At around the same time, the New Labour government brought political recognition of the value of cohort evidence for policy development. One critical example was adult basic skills.
Professor Bynner and his colleagues had noticed something worrying in their analysis of the Age 23 Survey of the 1958 cohort: 13% of these young adults had trouble with reading, writing and simple maths. The problem appeared persistent – 12% of the 1970 cohort also had low literacy and numeracy skills.
The researchers mined the extensive datasets for more answers. Adults with low basic skills spent more of their adult life in unemployment, were less likely to own a home, were at greater risk of ill health, and had low self-esteem. They were also less politically engaged.
Professor Bynner took the findings to the Head of Skills for Life Strategy at the then Department for Education and Skills. The body of evidence from the cohorts went on to underpin the Government’s Skills for Life programme, which helped more than 5.7 million adult learners between 2001 and 2008.
Little did Professors Bynner and Joshi know, but Tony Blair’s Government was also about to have a big impact on them.
2001: the turn of the century marked with a new birth cohort
In 1999, the Cabinet Office made a decision: there should be another national birth cohort to mark the new millennium.
There hadn’t been a new national birth cohort study in 30 years, and suddenly, one needed to be set up in a matter of months. The ESRC put out the funding call in February 2000, and after a competitive bidding process, CLS won the work. By June 2001, the Millennium Cohort Study was in the field. More than 19,000 babies born from September 2000 to February 2002 took part in the first sweep of data collection when they were 9 months old. The study has since grown into a highly influential cohort, and inspired similar studies across the world.
Cohorts and the IOE today
To date, more than 5,500 scientific papers based on data from IOE’s cohorts have been published. This impressive scientific evidence base spans the fields of economics, education, sociology, psychology, epidemiology, genetics, epigenetics, geography and demography. The findings have informed policy on issues as far reaching as educational and social inequalities, mental health, obesity, and now the effects of the Covid-19 pandemic.
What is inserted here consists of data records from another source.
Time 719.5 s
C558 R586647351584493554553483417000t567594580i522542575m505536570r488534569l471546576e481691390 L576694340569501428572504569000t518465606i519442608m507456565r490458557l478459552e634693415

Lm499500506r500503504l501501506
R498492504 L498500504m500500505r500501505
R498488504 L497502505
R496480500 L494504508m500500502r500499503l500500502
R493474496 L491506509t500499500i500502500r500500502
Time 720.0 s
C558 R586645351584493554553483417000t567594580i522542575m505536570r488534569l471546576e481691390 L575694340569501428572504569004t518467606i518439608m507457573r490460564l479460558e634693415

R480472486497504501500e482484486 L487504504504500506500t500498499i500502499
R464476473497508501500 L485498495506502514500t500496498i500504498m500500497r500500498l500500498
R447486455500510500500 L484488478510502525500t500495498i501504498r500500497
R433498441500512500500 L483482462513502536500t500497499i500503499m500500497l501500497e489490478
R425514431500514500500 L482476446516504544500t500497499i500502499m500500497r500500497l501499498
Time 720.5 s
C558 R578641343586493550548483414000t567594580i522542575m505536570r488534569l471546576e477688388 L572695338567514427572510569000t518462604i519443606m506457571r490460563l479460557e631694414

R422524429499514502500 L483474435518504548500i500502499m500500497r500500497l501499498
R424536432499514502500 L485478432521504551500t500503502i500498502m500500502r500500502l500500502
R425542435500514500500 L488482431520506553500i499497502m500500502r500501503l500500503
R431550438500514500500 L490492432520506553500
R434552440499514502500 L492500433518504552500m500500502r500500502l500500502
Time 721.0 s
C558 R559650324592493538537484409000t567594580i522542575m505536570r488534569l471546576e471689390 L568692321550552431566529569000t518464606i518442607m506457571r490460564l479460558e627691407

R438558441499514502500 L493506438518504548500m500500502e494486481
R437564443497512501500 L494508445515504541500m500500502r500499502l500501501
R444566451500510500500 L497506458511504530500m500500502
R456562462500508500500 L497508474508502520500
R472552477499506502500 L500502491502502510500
CLS and the cohorts continue to thrive at IOE, under the watchful eyes of the now Professors Emeriti Bynner and Joshi, and the current leadership of Professor Alissa Goodman and a new generation of study directors. In 2015, CLS added a new cohort to its portfolio. Known among researchers as ‘the missing generation’, Next Steps, a study of people born in England in 1989-90, originated in the Department for Education as a study of transitions from compulsory schooling to adult life. In 2021, CLS and its collaborators won funding to test the feasibility of a new UK-wide birth cohort study. If successful, it will be the first such study in over 20 years.
In October 2022, Professor Joshi was announced as a finalist for the ESRC’s John Hills Impact Prize in recognition of her profound influence on social science and policy over the past 40 years. An achievement, she insists, that is not hers alone, but a testament to the hundreds of scientists, dozens of professional staff, and tens of thousands of study members who have made the research possible.